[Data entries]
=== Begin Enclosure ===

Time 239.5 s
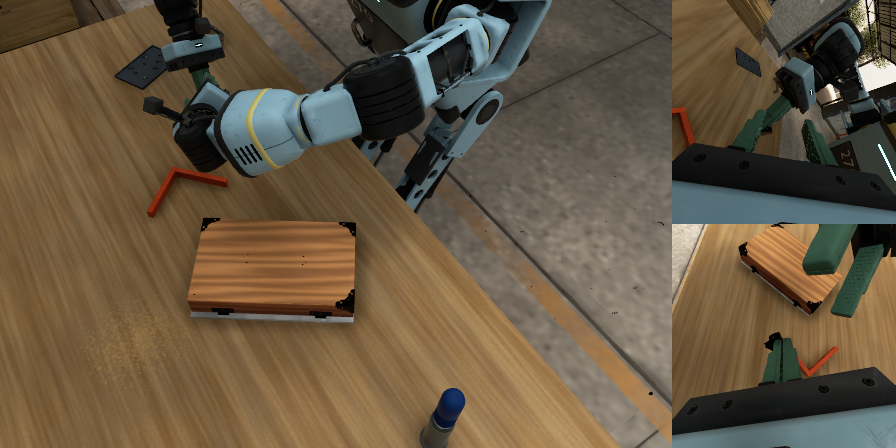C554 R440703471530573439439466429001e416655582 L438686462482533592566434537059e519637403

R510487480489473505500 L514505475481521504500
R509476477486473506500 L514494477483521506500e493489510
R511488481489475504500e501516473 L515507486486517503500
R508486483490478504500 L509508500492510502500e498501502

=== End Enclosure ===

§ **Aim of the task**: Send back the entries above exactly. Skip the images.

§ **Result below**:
Time 239.5 s
C554 R440703471530573439439466429001e416655582 L438686462482533592566434537059e519637403

R510487480489473505500 L514505475481521504500
R509476477486473506500 L514494477483521506500e493489510
R511488481489475504500e501516473 L515507486486517503500
R508486483490478504500 L509508500492510502500e498501502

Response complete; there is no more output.